Recovery for America Pt. 3 – Is education a priority?

In the last article of this series, “Education Reform”, the different issues concerning education in America was looked at and some of the changes currently being made were focused on. Please take the time to read over the previous article. Is education a priority in America?

In the United States, nearly 6.2 million students dropped out of high school in 2007, according to a report by the center for Labor Market Studies at Northeastern University in Boston, Massachusetts and the Alternative Schools Network in Chicago, Illinois. Why?

Students across the nation drop out for different reasons. In some areas there is gang violence, racial issues or drugs. Other students lose interest due to poor grades, lack of incentive, situations at home, lack of teacher involvement or the loss of ambition and many times due to outside influence.

Many people believe the students dropping out are low achievers but actually quite often, they were receiving high tests scores and just felt unmotivated and uninspired. These dropouts could have been avoided by more challenging work and more relevant studies as well as more positive influences.

Of course, there are those that drop out due to failing grades but even then, the question is who is failing who?

The fact is education is a necessity for a productive and successful life. This must be a priority for everyone including children, parents, government and community.

It is a must for everyone to work together from the time each child begins their school years till they complete their schooling. A parent’s involvement not only helps to keep their student motivated but also helps enforce what goes on at school. Understanding what the school expects and what homework assignments are being sent home helps keep the student more on track and allows the teacher and school administration the ability to communicate any concerns or feedback to the parents or guardians. Communication is a key element and allows even more possibility for the student’s potential to become that much more attainable.

In a student’s high school years, many freedoms come their way with more activities, a different type of high school schedule and many students will start driving and possibly working a part-time or even full-time job.

However, it is during this time many students find their education and goals starting to collide or become unclear. Teachers don’t always have the time to personally interact with their students and in larger schools especially, a student can feel more in the background and unsure of what their future holds.

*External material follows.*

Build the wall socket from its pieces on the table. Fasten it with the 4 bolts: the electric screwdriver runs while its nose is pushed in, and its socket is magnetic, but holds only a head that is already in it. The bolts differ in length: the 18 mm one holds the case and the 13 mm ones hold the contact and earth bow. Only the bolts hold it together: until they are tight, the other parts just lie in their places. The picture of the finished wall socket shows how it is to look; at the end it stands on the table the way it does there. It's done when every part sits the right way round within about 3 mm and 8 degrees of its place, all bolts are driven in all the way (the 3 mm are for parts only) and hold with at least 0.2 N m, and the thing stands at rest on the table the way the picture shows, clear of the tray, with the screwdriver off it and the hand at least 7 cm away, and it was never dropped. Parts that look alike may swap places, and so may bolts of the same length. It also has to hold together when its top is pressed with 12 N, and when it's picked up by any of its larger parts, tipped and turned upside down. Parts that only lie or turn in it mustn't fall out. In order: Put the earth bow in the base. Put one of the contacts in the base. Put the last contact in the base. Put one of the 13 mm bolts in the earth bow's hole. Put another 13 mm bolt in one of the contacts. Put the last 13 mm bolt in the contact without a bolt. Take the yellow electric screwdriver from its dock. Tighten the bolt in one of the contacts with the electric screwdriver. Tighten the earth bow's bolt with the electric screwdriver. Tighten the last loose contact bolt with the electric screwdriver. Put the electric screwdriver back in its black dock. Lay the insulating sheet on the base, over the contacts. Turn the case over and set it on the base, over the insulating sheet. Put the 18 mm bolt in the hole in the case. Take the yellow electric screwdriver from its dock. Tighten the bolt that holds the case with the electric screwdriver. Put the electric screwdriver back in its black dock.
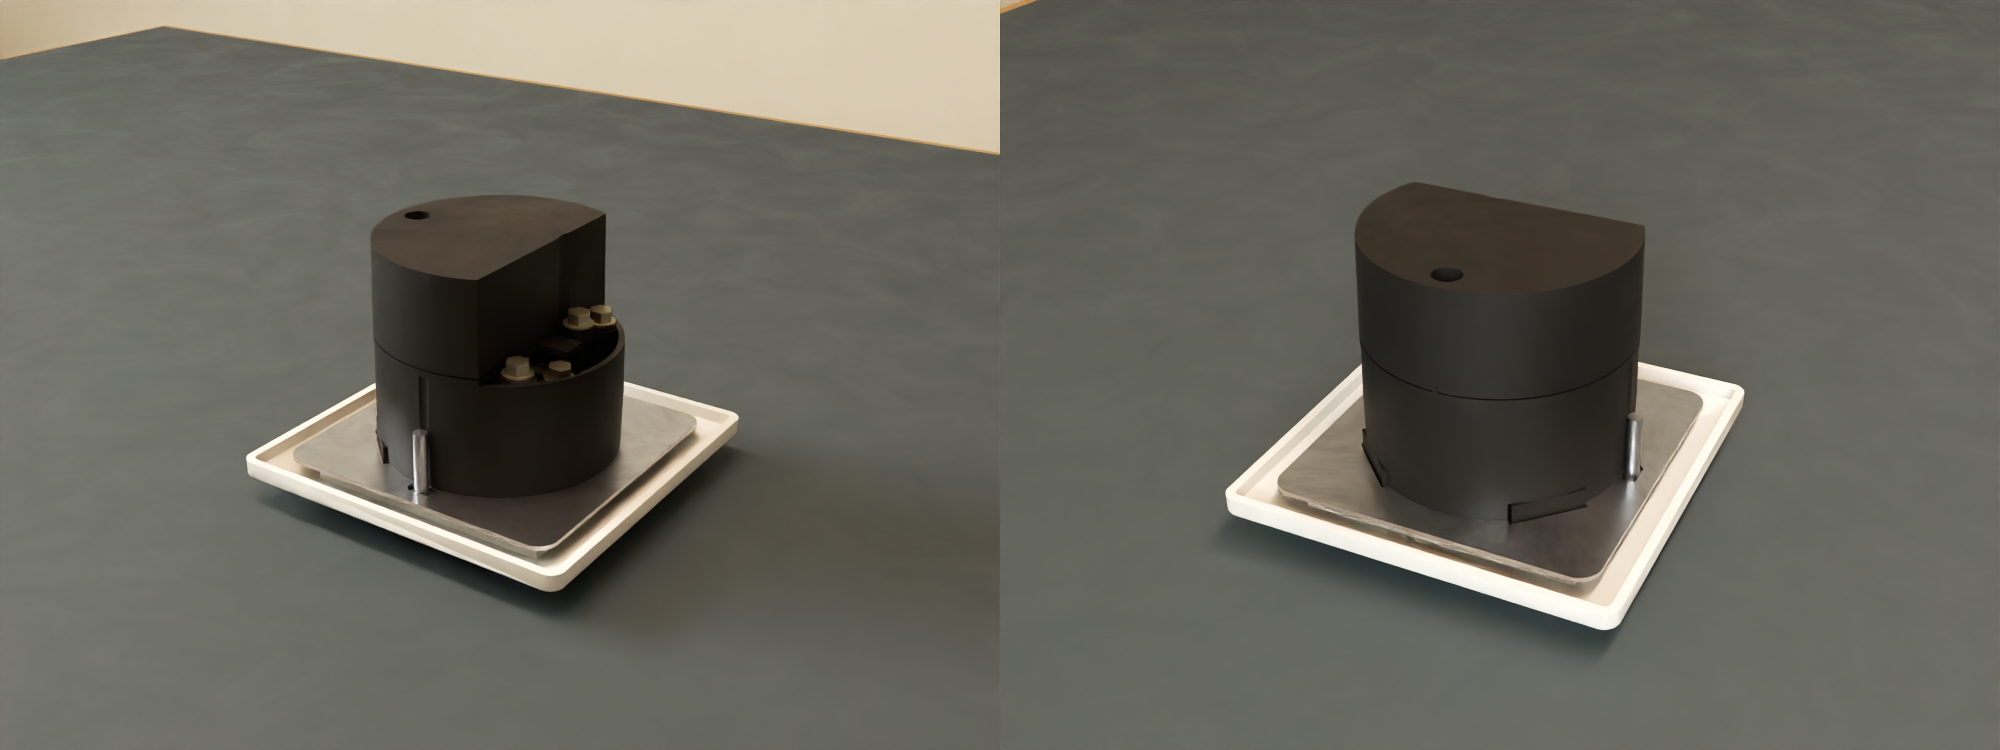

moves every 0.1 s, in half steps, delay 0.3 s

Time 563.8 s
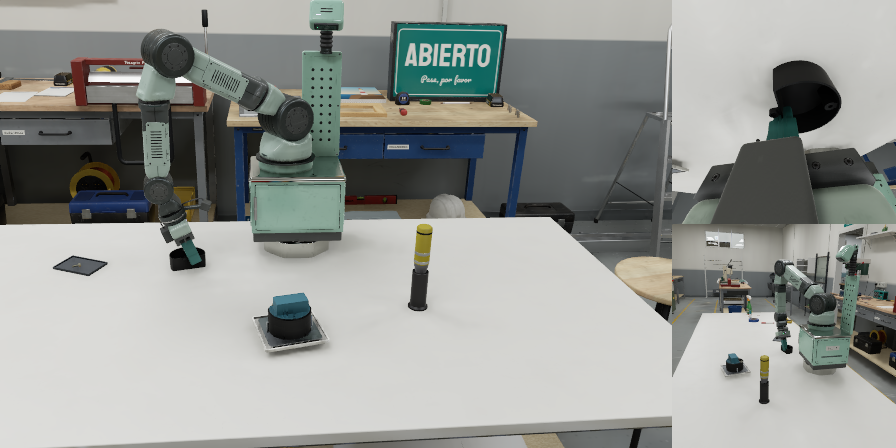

With less personal interaction from teachers, and parents becoming less involved due to their child seeming more independent now being in high school, grades and goals can begin to diminish. It is during this time when students need more interaction and help with setting up their plans and keeping up with their grades, school attendance and graduation requirements.

What about the United States standard graduation requirements? Over time, the U.S. has dropped in education throughout the world. Not only should our students meet the graduation requirements but our students should be able to face the world, head on.

In order to do this, we as a nation need to make education a top priority. Our students need to not only learn the basic requirements to graduate but also how to face a situation, think and resolve, form ideas and opinions and learn about the world and its people around them. Our students need to be inspired to excel in all they do and go beyond what is expected because they want to exceed in the world. The tools need to be there for them to live up to their full potential.

For students to achieve in school and regain our standing in the world, this needs to be a national priority. With voting coming up, let your candidates know where you stand. Let them know this is a top priority. Let your school know this is a priority and you plan to be involved starting this year. Education in America must return to a top priority for the sake of all students and the future.